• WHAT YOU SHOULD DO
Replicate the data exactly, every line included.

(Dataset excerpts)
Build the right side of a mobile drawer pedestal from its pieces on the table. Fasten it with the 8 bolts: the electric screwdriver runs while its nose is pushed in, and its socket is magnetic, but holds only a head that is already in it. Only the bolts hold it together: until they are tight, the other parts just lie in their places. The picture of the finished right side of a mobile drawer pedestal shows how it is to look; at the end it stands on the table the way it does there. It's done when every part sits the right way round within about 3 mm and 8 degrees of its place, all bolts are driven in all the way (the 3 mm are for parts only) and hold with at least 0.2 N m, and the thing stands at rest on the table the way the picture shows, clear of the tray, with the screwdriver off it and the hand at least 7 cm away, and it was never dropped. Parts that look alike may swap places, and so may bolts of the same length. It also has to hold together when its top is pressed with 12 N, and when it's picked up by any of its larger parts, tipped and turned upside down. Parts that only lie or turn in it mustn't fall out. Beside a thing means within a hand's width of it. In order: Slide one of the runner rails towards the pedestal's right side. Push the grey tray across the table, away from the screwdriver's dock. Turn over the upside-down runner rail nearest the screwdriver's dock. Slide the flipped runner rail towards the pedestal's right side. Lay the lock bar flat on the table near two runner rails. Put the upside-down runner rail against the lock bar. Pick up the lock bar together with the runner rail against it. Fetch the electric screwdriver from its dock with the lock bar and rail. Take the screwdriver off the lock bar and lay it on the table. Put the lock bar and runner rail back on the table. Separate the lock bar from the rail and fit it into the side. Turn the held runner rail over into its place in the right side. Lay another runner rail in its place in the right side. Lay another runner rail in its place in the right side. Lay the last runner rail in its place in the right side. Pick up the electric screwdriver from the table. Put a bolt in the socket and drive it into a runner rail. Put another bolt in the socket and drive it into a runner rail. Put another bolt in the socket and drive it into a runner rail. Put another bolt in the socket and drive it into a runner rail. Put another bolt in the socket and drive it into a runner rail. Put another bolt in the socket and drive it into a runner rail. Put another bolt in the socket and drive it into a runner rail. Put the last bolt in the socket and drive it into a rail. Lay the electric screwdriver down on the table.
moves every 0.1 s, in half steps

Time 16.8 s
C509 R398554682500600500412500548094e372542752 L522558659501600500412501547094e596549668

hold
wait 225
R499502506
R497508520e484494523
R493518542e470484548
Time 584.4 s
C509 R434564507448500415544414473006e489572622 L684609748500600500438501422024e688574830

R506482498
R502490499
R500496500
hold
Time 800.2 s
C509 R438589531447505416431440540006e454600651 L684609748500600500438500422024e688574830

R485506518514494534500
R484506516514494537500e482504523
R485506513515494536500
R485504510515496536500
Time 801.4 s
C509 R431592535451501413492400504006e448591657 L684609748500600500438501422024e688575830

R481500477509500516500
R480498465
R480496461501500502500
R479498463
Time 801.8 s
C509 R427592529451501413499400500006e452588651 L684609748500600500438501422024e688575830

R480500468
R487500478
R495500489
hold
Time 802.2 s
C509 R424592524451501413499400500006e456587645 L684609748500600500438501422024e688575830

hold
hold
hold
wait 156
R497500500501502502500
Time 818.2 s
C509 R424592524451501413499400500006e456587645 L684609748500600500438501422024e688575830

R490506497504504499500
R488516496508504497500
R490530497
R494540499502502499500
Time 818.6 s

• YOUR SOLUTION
Build the right side of a mobile drawer pedestal from its pieces on the table. Fasten it with the 8 bolts: the electric screwdriver runs while its nose is pushed in, and its socket is magnetic, but holds only a head that is already in it. Only the bolts hold it together: until they are tight, the other parts just lie in their places. The picture of the finished right side of a mobile drawer pedestal shows how it is to look; at the end it stands on the table the way it does there. It's done when every part sits the right way round within about 3 mm and 8 degrees of its place, all bolts are driven in all the way (the 3 mm are for parts only) and hold with at least 0.2 N m, and the thing stands at rest on the table the way the picture shows, clear of the tray, with the screwdriver off it and the hand at least 7 cm away, and it was never dropped. Parts that look alike may swap places, and so may bolts of the same length. It also has to hold together when its top is pressed with 12 N, and when it's picked up by any of its larger parts, tipped and turned upside down. Parts that only lie or turn in it mustn't fall out. Beside a thing means within a hand's width of it. In order: Slide one of the runner rails towards the pedestal's right side. Push the grey tray across the table, away from the screwdriver's dock. Turn over the upside-down runner rail nearest the screwdriver's dock. Slide the flipped runner rail towards the pedestal's right side. Lay the lock bar flat on the table near two runner rails. Put the upside-down runner rail against the lock bar. Pick up the lock bar together with the runner rail against it. Fetch the electric screwdriver from its dock with the lock bar and rail. Take the screwdriver off the lock bar and lay it on the table. Put the lock bar and runner rail back on the table. Separate the lock bar from the rail and fit it into the side. Turn the held runner rail over into its place in the right side. Lay another runner rail in its place in the right side. Lay another runner rail in its place in the right side. Lay the last runner rail in its place in the right side. Pick up the electric screwdriver from the table. Put a bolt in the socket and drive it into a runner rail. Put another bolt in the socket and drive it into a runner rail. Put another bolt in the socket and drive it into a runner rail. Put another bolt in the socket and drive it into a runner rail. Put another bolt in the socket and drive it into a runner rail. Put another bolt in the socket and drive it into a runner rail. Put another bolt in the socket and drive it into a runner rail. Put the last bolt in the socket and drive it into a rail. Lay the electric screwdriver down on the table.
moves every 0.1 s, in half steps

Time 16.8 s
C509 R398554682500600500412500548094e372542752 L522558659501600500412501547094e596549668

hold
wait 225
R499502506
R497508520e484494523
R493518542e470484548
Time 584.4 s
C509 R434564507448500415544414473006e489572622 L684609748500600500438501422024e688574830

R506482498
R502490499
R500496500
hold
Time 800.2 s
C509 R438589531447505416431440540006e454600651 L684609748500600500438500422024e688574830

R485506518514494534500
R484506516514494537500e482504523
R485506513515494536500
R485504510515496536500
Time 801.4 s
C509 R431592535451501413492400504006e448591657 L684609748500600500438501422024e688575830

R481500477509500516500
R480498465
R480496461501500502500
R479498463
Time 801.8 s
C509 R427592529451501413499400500006e452588651 L684609748500600500438501422024e688575830

R480500468
R487500478
R495500489
hold
Time 802.2 s
C509 R424592524451501413499400500006e456587645 L684609748500600500438501422024e688575830

hold
hold
hold
wait 156
R497500500501502502500
Time 818.2 s
C509 R424592524451501413499400500006e456587645 L684609748500600500438501422024e688575830

R490506497504504499500
R488516496508504497500
R490530497
R494540499502502499500
Time 818.6 s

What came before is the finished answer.